Which regex condition could I use in to capture a math formula with units in R?

80 Views Asked by At

I am looking at codes in odf formulas that look a bit like this: {500mgl} over {4.05grams} Example

I want to use a regex with gsub in R to enclose in brackets all of the elements with the pattern

([0-9]+)([A-Za-z]+)

to avoid some units not displaying in the denominator. However, if I do this, the respective units will end up separated from the real number: 4,{0.5g} So what I want to enclose first the numbers with the commas:

a<-"4,05g"
gsub("([0-9]+)(\\,)([0-9]+)([A-Za-z]+)","{\\1\\2\\3\\4}",a)

and then, enclose with brackets the pattern:

([0-9]+)([A-Za-z]+)

but only if there is not an opening bracket before the pattern. I've tried searching the web for how look back syntax works with regex, however, I get pretty confused with how it works within R's gsub. I tried things like this:

gsub("([^\\.])([0-9]+)([A-Za-z]+)","{\\2\\3}",a)
gsub("(?[\\.])([0-9]+)([A-Za-z]+)","{\\2\\3}",a)
gsub("(!\\.?)([0-9]+)([A-Za-z]+)","{\\2\\3}",a)
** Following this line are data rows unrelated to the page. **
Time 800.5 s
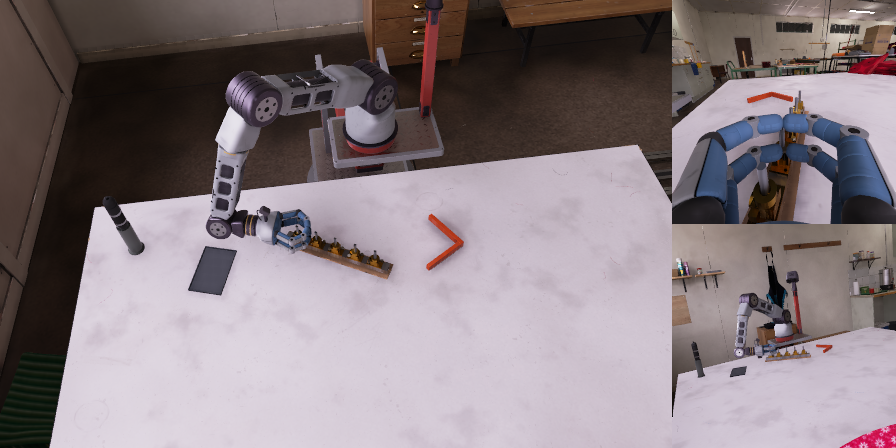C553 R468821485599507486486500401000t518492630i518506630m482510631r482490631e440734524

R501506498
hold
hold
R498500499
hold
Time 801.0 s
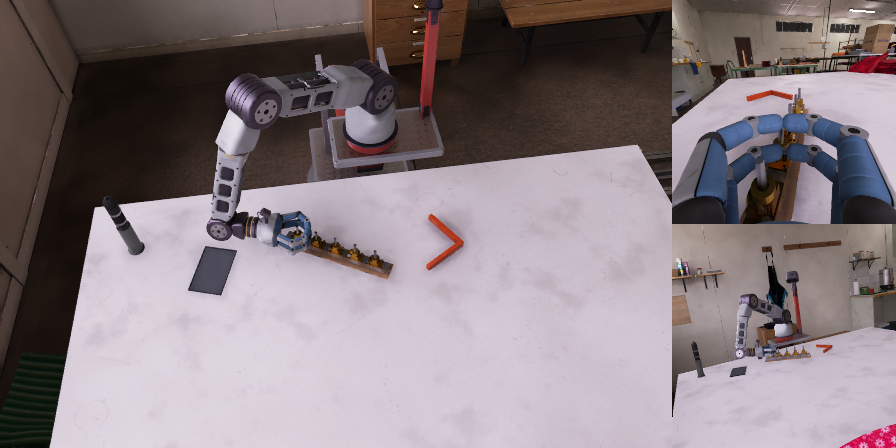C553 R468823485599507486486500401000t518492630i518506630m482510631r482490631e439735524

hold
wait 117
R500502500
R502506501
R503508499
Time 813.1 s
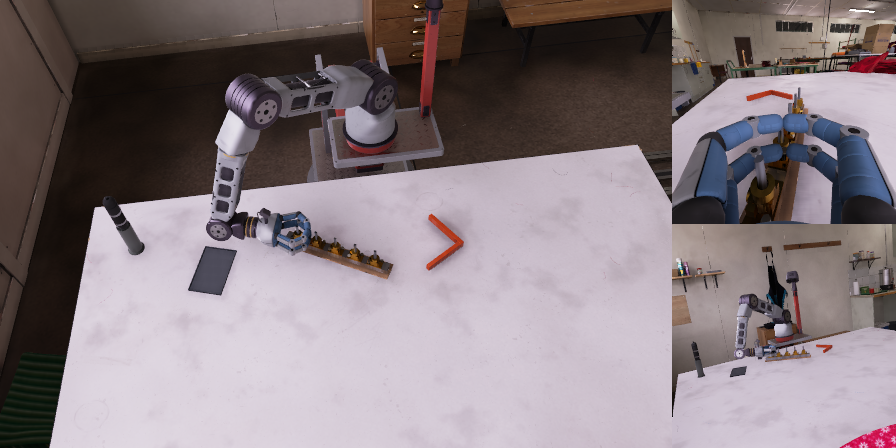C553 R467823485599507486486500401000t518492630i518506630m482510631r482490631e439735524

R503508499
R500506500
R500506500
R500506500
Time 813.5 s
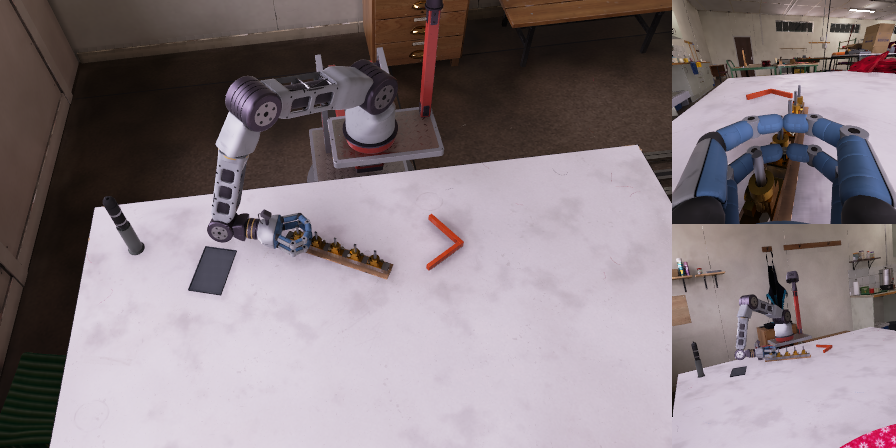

but honestly I have no idea what I'm doing.

EDIT: I think that the exemption for the previous character must be not a bracket but a comma. That way one would avoid the output

"0,3g
" 0,{3g}"

but be able to do

"30g"
"{30g}"
1

There are 1 best solutions below

0
Wiktor Stribiżew On

You can use

x <- "4,05g"
gsub("(\\d+(?:,\\d+)?[[:alpha:]]*)", "{\\1}", x)
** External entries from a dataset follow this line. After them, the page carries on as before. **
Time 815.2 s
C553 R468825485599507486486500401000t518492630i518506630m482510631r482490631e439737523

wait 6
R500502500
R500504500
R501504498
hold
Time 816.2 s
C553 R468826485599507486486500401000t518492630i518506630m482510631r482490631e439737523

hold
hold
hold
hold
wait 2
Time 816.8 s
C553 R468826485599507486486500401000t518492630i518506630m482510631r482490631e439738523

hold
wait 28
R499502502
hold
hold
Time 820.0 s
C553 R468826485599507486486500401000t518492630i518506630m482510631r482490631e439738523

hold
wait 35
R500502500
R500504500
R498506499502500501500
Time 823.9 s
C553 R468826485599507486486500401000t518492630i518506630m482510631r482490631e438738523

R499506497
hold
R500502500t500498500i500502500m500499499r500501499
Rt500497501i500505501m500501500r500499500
See the R demo and the regex demo.

Details:

  • ( - Group 1 start (necessary as gsub does not support backreferences to the whole match):
    • \d+ - one or more digits
    • (?:,\d+)? - an optional sequence of a comma and one or more digits
    • [[:alpha:]]* - zero or more letters
  • ) - end of the group.

The \1 in the replacement is the value of Group 1.